Le Conseil d'État a revu à travers plusieurs arrêts comme en 1989 avec l'arrêt Nicolo, le champ d'application et le contrôle des traités en matière de d roit international. L’arrêt Van Gend en Loos du 5 février 1963 consacre le principe de l’effet direct. Le 11 avril 2012, le Conseil d’Etat réuni en assemblée du contentieux rend une décision portant sur l’effet direct des traités internationaux et donc sur la l’influence du droit international en droit interne. En l'espèce, une association pour la réinsertion par le logement et un groupement de soutien des immigrés demandent au Conseil d’Etat l’annulation pour excès de pouvoir du décret du 8 décembre 2008 pris pour l’application de la loi du 5 mars 2007 relative au droit au logement opposable. Ce décret insère un article R. 300-2 du Code de la construction et de l'habitation qui pose les conditions du droit au logement opposable et qui exclut notamment les titulaires de carte de séjour temporaire portant la mention "étudiant", "salarié en mission" ou encore "compétences et talents". Les associations dénoncent le non-respect de l'article 6-1 de la convention qui dispose qu'un travailleur migrant hors Union européenne est réputé comme ressortissant du pays d'accueil dans plusieurs domaines notamment le logement et l'accès à la justice : le décret ajoute une condition incompatible avec la convention. La question qui se pose au juge administratif est celle de connaître les mesures dans lesquelles une convention internationale produit-elle un effet direct sur le droit interne ? Le Conseil d'Etat répond par la positive et modernise ainsi l’effet direct en droit. Afin de répondre à notre problématique nous commencerons par l'évolution de l'appréciation des juges dans l’application de l’effet direct (I), puis nous étudierons l’application du principe constitutionnel d'égalité comme un renforcement de la décision (II).
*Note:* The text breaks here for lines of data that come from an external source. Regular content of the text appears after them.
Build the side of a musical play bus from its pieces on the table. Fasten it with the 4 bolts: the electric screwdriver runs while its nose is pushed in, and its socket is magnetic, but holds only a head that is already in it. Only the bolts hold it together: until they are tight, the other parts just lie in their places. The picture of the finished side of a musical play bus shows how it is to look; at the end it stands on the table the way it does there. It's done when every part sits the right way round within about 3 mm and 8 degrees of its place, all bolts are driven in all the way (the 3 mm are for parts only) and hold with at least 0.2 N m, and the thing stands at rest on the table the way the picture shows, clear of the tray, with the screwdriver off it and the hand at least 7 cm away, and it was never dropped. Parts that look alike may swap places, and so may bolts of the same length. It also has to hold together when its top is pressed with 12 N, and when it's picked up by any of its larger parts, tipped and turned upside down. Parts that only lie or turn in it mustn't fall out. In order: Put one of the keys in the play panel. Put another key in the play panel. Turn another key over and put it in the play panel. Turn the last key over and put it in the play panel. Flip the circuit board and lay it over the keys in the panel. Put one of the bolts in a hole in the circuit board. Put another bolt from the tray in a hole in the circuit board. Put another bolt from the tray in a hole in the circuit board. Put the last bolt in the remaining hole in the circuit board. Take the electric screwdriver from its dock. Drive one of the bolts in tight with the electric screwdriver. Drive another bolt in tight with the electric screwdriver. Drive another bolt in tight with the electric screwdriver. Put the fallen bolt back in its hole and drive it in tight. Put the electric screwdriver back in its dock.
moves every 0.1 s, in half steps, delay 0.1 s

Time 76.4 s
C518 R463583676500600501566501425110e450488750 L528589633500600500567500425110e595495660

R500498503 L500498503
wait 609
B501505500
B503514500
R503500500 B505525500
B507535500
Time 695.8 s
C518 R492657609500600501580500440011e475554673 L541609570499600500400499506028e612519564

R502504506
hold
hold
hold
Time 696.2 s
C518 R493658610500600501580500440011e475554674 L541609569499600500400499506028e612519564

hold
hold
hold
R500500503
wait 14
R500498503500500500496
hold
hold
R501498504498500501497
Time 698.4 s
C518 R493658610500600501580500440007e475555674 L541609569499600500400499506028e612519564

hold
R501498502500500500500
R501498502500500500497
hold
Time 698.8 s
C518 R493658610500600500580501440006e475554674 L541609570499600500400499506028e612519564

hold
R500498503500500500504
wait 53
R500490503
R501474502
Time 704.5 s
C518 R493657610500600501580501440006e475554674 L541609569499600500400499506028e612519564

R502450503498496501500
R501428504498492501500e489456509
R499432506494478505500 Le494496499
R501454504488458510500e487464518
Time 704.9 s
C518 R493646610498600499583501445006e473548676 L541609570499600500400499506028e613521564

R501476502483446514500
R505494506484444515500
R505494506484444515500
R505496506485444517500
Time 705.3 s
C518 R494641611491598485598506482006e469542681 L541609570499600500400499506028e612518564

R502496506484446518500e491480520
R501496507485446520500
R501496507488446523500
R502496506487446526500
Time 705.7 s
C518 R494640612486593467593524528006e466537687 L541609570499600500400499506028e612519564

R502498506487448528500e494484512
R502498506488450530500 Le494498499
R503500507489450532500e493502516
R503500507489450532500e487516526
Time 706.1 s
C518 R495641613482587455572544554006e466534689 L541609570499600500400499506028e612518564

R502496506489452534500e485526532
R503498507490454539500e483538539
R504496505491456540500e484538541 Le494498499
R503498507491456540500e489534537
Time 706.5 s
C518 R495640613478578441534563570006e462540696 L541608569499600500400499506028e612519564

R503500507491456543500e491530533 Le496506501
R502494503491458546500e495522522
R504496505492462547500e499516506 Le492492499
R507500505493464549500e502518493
I. Une évolution de l'appréciation des juges dans l'application de l'effet direct Nous commencerons par la reconnaissance d’un principe d’effet direct affirmant la supériorité des traités internationaux à l'échelle nationale (A ), ensuite nous présenterons la modernisation des critères traditionnels de l’effet direct (B ). A. La reconnaissance d’un principe d’effet direct : la supériorité des traités internationaux à l'échelle nationale.

Rania Semlali

On définit le principe d’effet direct comme un principe permettant aux particuliers d’invoquer directement une norme internationale devant une juridiction nationale ou européenne. Ce dernier a été consacré par la cour de justice des communautés européennes le 5 février 1963 dans l’arrêt Van Gend and Loos. Effectivement, cet arrêt attribue une définition de l’effet direct confère aux particuliers “ des droits individuels que les juridictions nationales doivent sauvegarder ”. En l'espèce, les deux associations attaquent le décret pour excès de pouvoir devant le Conseil d'Etat. Effectivement, les requérants soulèvent une non-conformité du décret à la Convention internationale concernant les travailleurs migrants. De plus, il est précisé que pour qu'il y ait un contrôle de conformité, le traité international doit être doté d'un effet direct, comme précisé dans le texte, “dès lors qu'elles créent des droits dont les particuliers peuvent directement se prévaloir”. En effet, le traité international sur les travailleurs migrants interdit les discriminations de nationalité et possède ainsi un effet direct : le traité peut être alors évoqué par les requérants et il peut donc y avoir un contrôle de conformité. Dans cette décision, le Conseil d'Etat révise le principe d’effet direct et ainsi assouplit ses critères.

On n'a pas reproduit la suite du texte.